OFZ Bonds Demand Slumps in July after Booming Sales this year

After a record-breaking streak of auctions this year, it appears that bond investors into Russian ruble-denominated OFZ treasury bills have taken a pause, analysts said, according to bne Intellinews.

Cbonds, a Russia-based news agency that tracks bond issues around the world, published a chart this week that shows the number of issues dropped off dramatically in July to next to nothing, even as Russian sovereign bond issues were growing more strongly than in most emerging markets for this year.

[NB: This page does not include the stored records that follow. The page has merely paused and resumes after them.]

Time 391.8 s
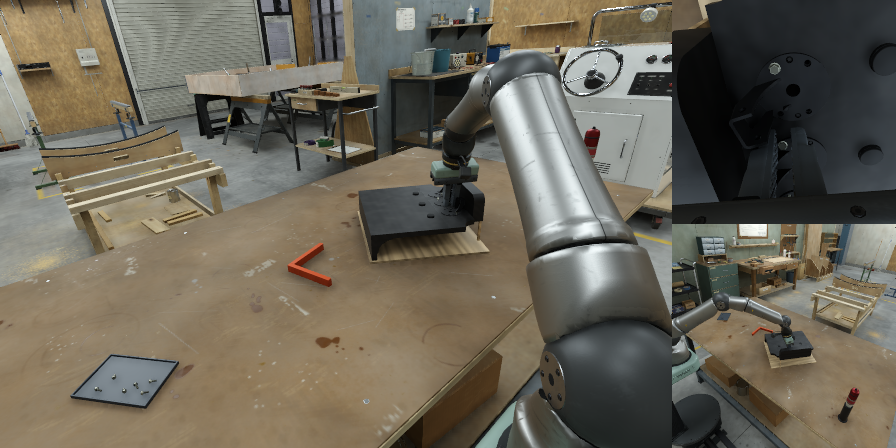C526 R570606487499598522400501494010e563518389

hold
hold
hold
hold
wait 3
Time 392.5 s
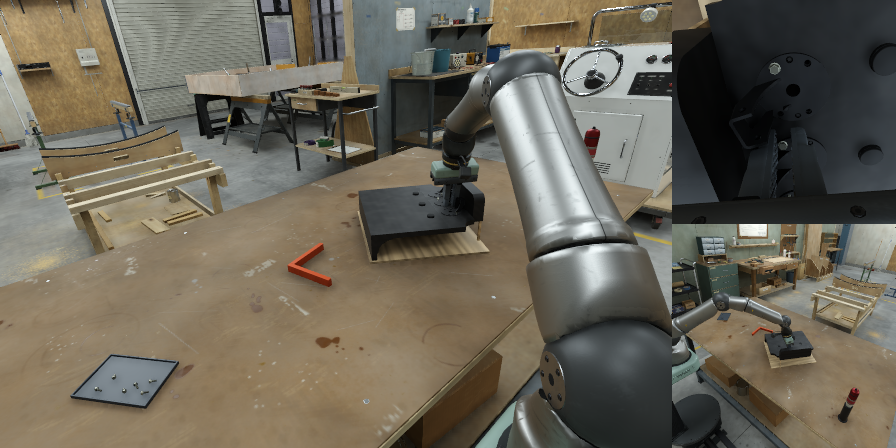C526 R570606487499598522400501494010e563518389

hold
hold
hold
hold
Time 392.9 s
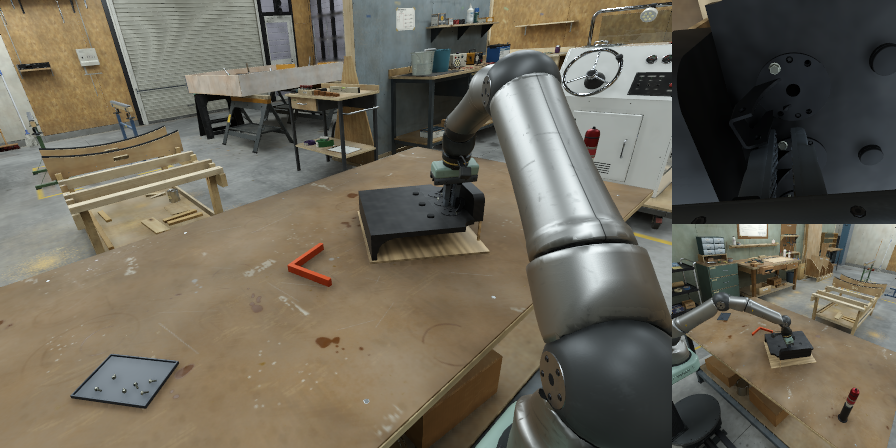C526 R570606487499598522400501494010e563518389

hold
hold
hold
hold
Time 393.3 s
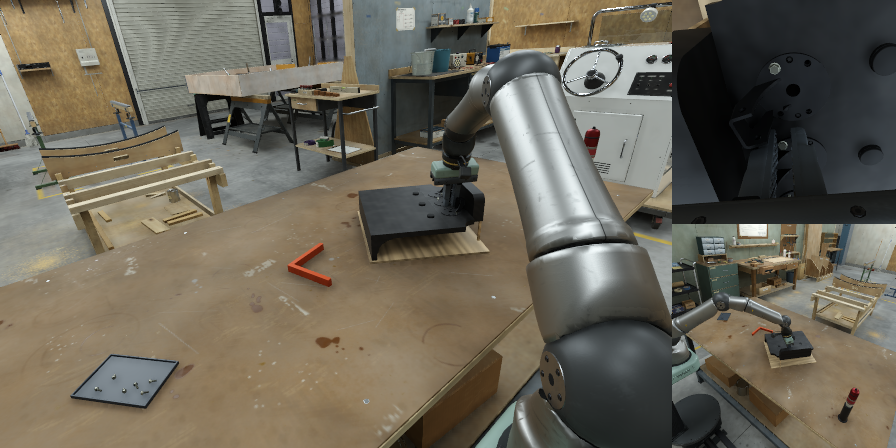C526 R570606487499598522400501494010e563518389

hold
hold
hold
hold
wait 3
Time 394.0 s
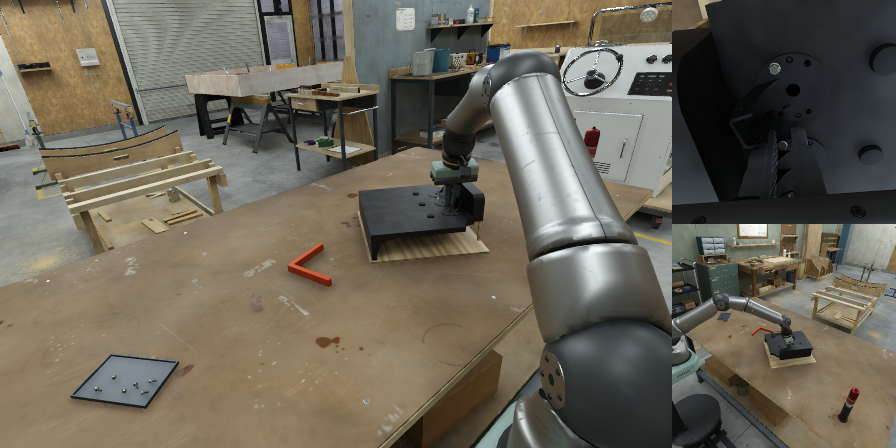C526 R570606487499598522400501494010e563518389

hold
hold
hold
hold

Russian bonds have been very popular and were given a bump after the U.S. Federal Reserve bank reversed its monetary tightening policy and cut rates earlier this year, making investors “risk on” again.

March was the biggest month for bond issues this year, accounting for 45% of all the bonds issued this year to date, a total of $13.5 billion, including both corporate and sovereign bonds. The next best month was June with almost a quarter (23.7%) of the total.

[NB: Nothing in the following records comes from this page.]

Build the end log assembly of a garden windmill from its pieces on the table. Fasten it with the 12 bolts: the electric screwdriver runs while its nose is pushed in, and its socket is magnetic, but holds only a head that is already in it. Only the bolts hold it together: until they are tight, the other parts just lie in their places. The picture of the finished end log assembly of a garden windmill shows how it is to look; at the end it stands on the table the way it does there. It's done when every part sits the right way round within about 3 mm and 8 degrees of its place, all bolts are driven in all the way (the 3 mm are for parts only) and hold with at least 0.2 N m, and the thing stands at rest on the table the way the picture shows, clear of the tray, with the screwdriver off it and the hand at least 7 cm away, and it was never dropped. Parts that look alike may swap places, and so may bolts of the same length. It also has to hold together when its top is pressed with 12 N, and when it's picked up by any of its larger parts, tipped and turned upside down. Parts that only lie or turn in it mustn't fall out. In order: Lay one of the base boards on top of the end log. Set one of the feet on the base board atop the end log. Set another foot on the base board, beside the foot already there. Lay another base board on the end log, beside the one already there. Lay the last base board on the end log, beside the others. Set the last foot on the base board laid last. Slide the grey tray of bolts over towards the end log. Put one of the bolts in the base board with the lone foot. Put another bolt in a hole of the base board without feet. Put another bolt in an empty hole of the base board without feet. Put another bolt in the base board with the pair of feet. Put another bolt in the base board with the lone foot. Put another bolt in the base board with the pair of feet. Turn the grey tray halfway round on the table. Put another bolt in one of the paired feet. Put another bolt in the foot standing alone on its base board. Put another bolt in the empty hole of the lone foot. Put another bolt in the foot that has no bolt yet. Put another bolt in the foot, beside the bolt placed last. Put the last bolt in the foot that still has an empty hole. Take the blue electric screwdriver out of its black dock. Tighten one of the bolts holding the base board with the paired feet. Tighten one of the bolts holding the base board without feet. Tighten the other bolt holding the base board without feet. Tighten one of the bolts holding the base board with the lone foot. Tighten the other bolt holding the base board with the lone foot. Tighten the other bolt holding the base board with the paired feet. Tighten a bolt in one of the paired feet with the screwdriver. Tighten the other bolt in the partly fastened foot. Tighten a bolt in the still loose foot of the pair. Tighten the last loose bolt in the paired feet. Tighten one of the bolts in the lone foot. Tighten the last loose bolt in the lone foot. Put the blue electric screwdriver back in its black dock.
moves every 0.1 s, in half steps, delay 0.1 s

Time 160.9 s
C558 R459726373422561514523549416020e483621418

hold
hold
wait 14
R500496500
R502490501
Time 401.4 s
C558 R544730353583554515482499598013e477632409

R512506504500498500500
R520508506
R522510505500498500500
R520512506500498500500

Summer is always slow in the bond market as the chart of previous years’ bond issues shows. However, this year seems especially bad, according to Dutch bank ING, which reported that the balance of payment numbers for July suggest a dramatic slowdown into foreign investors buying OFZs.

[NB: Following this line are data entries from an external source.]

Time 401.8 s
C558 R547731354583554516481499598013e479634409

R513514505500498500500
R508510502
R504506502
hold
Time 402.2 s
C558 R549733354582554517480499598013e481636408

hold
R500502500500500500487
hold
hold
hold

Last year non-resident ownership of OFZs hit an all-time high of 34% in April, but as sanction talk increased investors sold off over 500 billion ($7.2 billion) worth of OFZs in case the Russian treasury bills got included in the next round of U.S. sanctions. But the updated sanctions imposed this month were limited to banning U.S. investors from buying new sovereign issues in the primary market, but not in the secondary market. Moreover, existing debt was not included in the sanctions and OFZs were not mentioned at all.

The Ministry of Finance has issued record amounts of OFZ this year as part of its $38bn borrowing program and also as a ruse to make imposing sanctions on the bonds more difficult. The more widely held OFZs are by foreign investors, the more difficult they are to sanction, bne Intellinews writes.